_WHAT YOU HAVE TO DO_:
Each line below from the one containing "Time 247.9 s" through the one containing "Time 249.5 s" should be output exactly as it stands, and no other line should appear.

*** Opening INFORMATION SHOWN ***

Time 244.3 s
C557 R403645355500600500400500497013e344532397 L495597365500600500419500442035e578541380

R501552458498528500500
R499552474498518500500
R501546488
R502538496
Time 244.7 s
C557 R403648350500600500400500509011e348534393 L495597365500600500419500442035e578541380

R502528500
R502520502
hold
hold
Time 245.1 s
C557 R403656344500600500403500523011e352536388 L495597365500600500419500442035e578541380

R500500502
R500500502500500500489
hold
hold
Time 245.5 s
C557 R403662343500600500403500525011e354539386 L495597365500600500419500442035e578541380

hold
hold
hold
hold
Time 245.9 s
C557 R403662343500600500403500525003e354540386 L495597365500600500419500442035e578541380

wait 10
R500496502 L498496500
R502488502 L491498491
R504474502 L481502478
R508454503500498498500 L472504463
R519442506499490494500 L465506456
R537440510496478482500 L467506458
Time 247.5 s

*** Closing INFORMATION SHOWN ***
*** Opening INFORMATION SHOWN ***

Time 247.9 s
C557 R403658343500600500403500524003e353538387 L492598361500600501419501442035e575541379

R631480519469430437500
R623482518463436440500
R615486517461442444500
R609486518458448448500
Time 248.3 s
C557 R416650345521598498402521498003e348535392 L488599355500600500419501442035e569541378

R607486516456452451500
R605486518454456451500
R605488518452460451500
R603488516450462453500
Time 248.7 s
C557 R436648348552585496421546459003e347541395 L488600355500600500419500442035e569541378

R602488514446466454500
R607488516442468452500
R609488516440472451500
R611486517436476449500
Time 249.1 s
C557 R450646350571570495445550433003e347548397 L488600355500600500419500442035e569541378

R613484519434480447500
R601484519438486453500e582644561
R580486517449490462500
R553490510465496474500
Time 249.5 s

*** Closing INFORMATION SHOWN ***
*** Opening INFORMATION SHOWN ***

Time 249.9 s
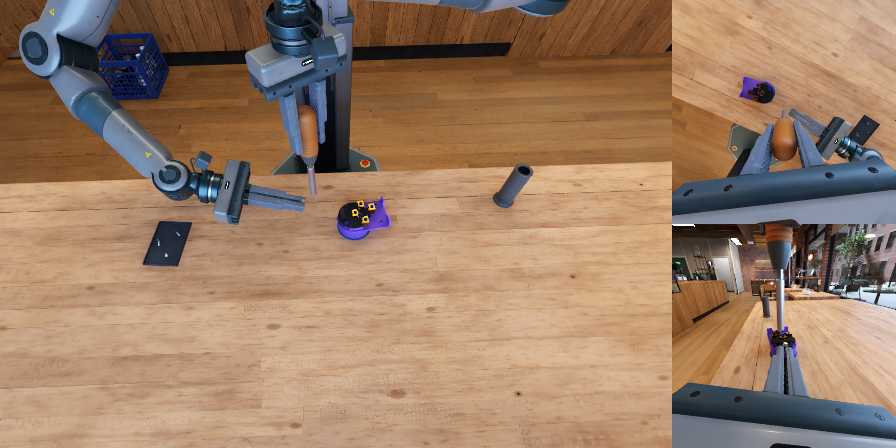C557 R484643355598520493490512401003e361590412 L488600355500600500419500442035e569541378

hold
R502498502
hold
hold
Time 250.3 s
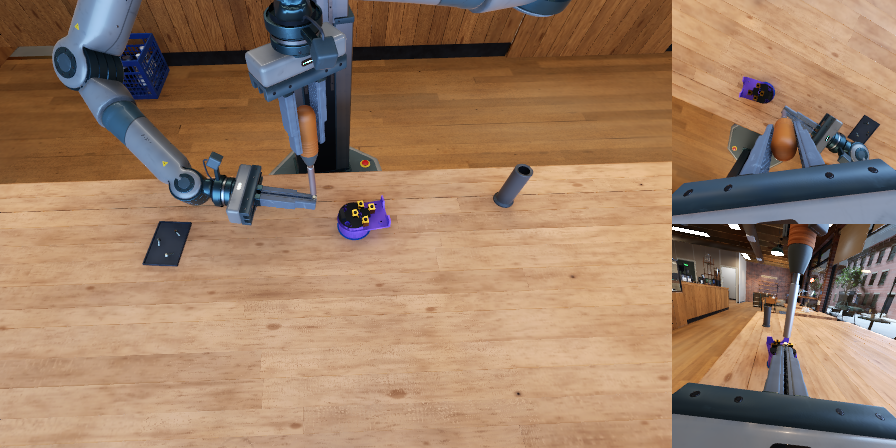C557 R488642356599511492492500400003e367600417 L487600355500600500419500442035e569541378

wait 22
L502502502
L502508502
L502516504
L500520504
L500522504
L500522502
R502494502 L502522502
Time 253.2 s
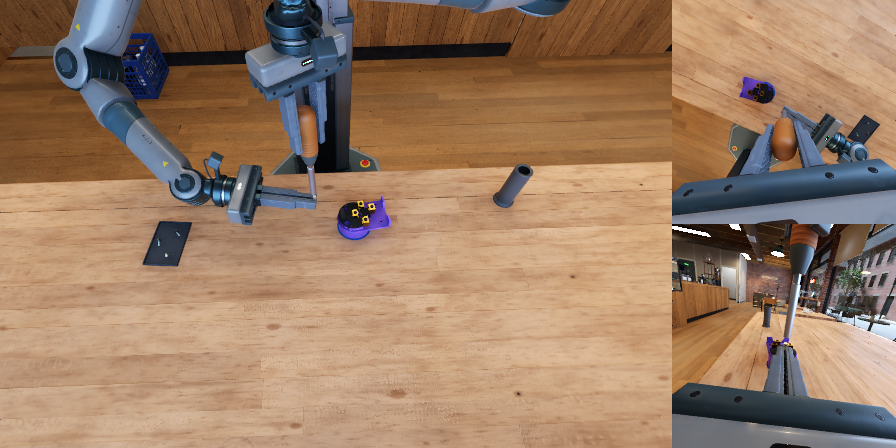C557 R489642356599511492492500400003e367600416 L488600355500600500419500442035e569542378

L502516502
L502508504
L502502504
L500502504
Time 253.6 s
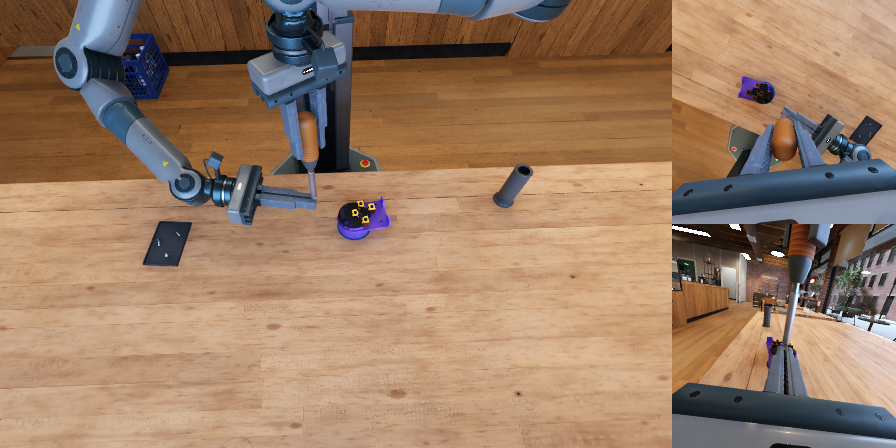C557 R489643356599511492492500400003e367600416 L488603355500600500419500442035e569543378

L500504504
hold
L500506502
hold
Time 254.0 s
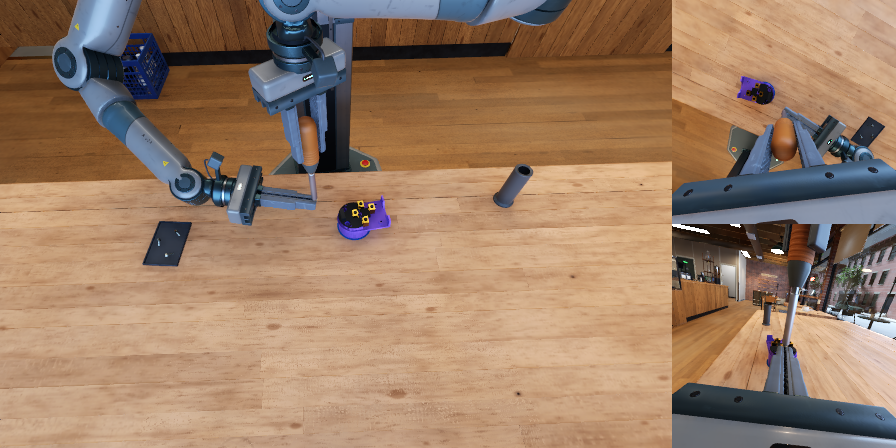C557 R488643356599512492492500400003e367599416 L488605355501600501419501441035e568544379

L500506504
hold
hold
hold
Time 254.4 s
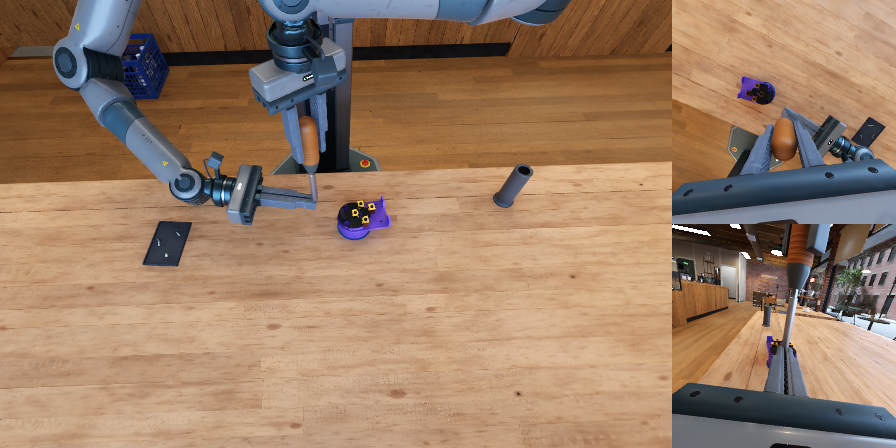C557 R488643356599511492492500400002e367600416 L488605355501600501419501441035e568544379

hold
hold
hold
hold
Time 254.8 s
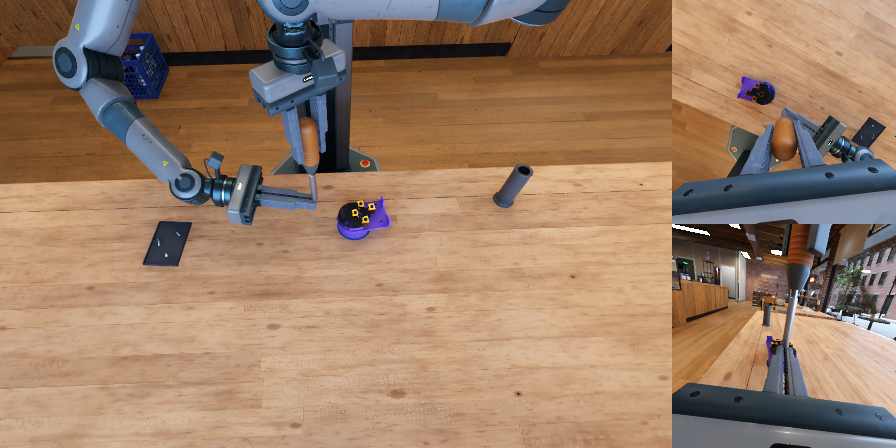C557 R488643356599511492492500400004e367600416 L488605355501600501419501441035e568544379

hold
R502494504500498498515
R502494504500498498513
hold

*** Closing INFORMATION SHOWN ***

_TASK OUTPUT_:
Time 247.9 s
C557 R403658343500600500403500524003e353538387 L492598361500600501419501442035e575541379

R631480519469430437500
R623482518463436440500
R615486517461442444500
R609486518458448448500
Time 248.3 s
C557 R416650345521598498402521498003e348535392 L488599355500600500419501442035e569541378

R607486516456452451500
R605486518454456451500
R605488518452460451500
R603488516450462453500
Time 248.7 s
C557 R436648348552585496421546459003e347541395 L488600355500600500419500442035e569541378

R602488514446466454500
R607488516442468452500
R609488516440472451500
R611486517436476449500
Time 249.1 s
C557 R450646350571570495445550433003e347548397 L488600355500600500419500442035e569541378

R613484519434480447500
R601484519438486453500e582644561
R580486517449490462500
R553490510465496474500
Time 249.5 s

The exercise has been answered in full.